А когда приехали соседи — Черноземов и Скулонь — с тем же известием, Богунович взорвался:

— Я перестаю уважать правительство, которое декретирует мир народу и не подписывает его… Ваш Ленин…

— Не смей! — испуганно закричала Мира.

Флегматичный латыш Скулонь схватился за кобуру:

— Если ты скажешь плёхо о товарищ Ленин, я застрелю тебя.

Между ними встал Черноземов, по-отцовски разведя их своими могучими руками, в кожу которых въелись уголь и металл.

— Спокойно, товарищи, спокойно… Вот петухи молодые! Ай-яй. Еще заклюют друг друга, чего доброго.

С другой стороны выступал миротворцем Пастушенко:

— Сергей Валентинович, голубчик, не нужно. Возьмите себя в руки. Нельзя же так…

Богунович обессиленно сел, облокотился о стол, сжал руками голову — почувствовал под ладонями удары пульса в висках, удары, несущие острую боль в голову, в грудь.

Черноземов сел рядом, положил свои большие руки на стол перед его, Богуновича, глазами. Удивительные руки. Удивительно спокойные. И слова у него особенные. Несмотря на звон в ушах, на острую боль в голове, Богунович сразу услышал их. Черноземов сказал, видимо, Мире:

— Плохо вы политически просвещаете своего командира. Каждому солдату известно, что Ленин за мир… Против мира — «левые» и Троцкий. А Троцкий вел переговоры…

Богунович вспомнил человека, так оскорбительно сунувшего Мире в вагоне шоколад, и снова взорвался:

— Расстрелять его мало, вашего Троцкого!..

— Не смей! — снова крикнула Мира.

Возмутился Скулонь:

— Ты — за кого? За кого ты?

— Я? — Сергей вскочил. — Я — за народ.

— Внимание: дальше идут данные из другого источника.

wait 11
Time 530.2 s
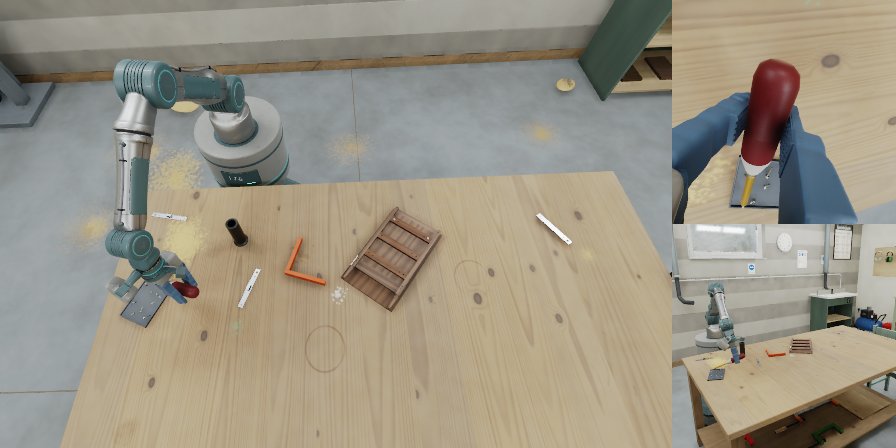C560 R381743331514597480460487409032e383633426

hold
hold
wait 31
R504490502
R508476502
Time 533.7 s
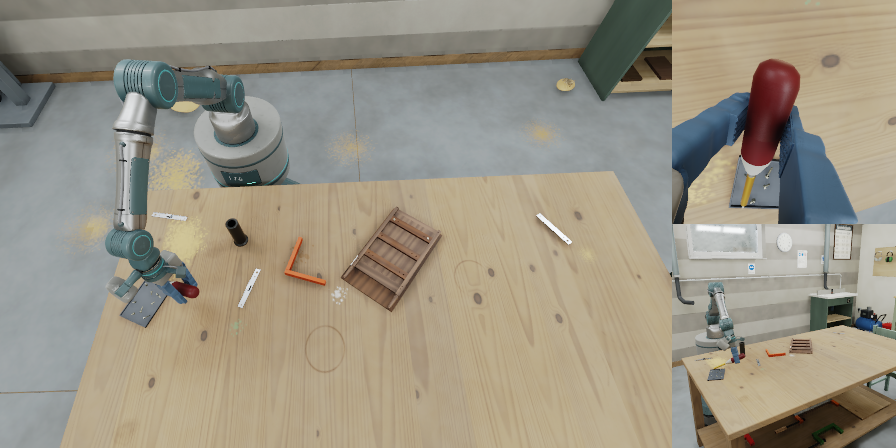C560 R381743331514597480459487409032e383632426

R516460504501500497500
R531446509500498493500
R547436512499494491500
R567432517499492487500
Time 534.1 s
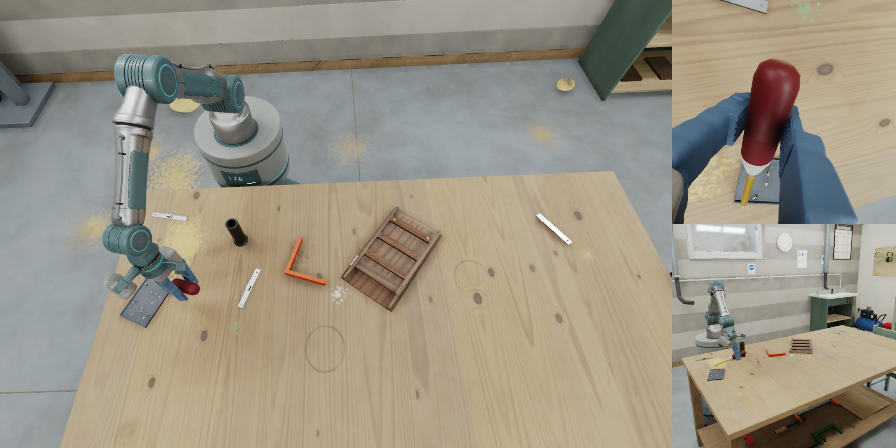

За русский народ. И за латышский! И за латышский, черт возьми! За белорусский. За еврейский. Я за тех, кто не хочет умирать. А ты за кого? Ты сбросил одних идолов, чтобы кланяться другим… Подумаешь — Тро-о-цкий! Святыня!..

Черноземов, легко взяв Богуновича за локоть, принудил его сесть, заговорил, усмехаясь и качая головой:

— Вот не думал, что ты такой горячий. Мы считали тебя самым спокойным командиром. Ты чего разошелся? Ты знаешь, какие условия немцы поставили? Нет.

И я не знаю… Может, такие, что и мы с тобой не подписали бы мир.

Богунович повернулся к командиру Петроградского полка, заглянул в глаза, глядевшие строго и ласково из-под рыжих опаленных бровей. Глаза эти удивительно успокаивали.

— Чего я разошелся? Я вам скажу, Иван Филаретович, чего. Я три с половиной года убивал. Я по горло в крови. Я захлебываюсь в ней. Это вы можете понять?

Черноземов вздохнул:

— Это, сынок, я могу понять.

Слова его еще больше успокоили. Или, может, не столько слова, сколько длинная пауза — будто минута молчания в память погибших. А потом, наверное, каждый боялся нарушить ее, эту мирную тишину, все понимали: лучше помолчать, чем ссориться, да еще так — с выходом на высокую политику, затрагивая людей, которых никто из них лично не знал и о которых поэтому не мог иметь собственного мнения. Эмоции — плохой советчик в любом споре, в политическом — тем более.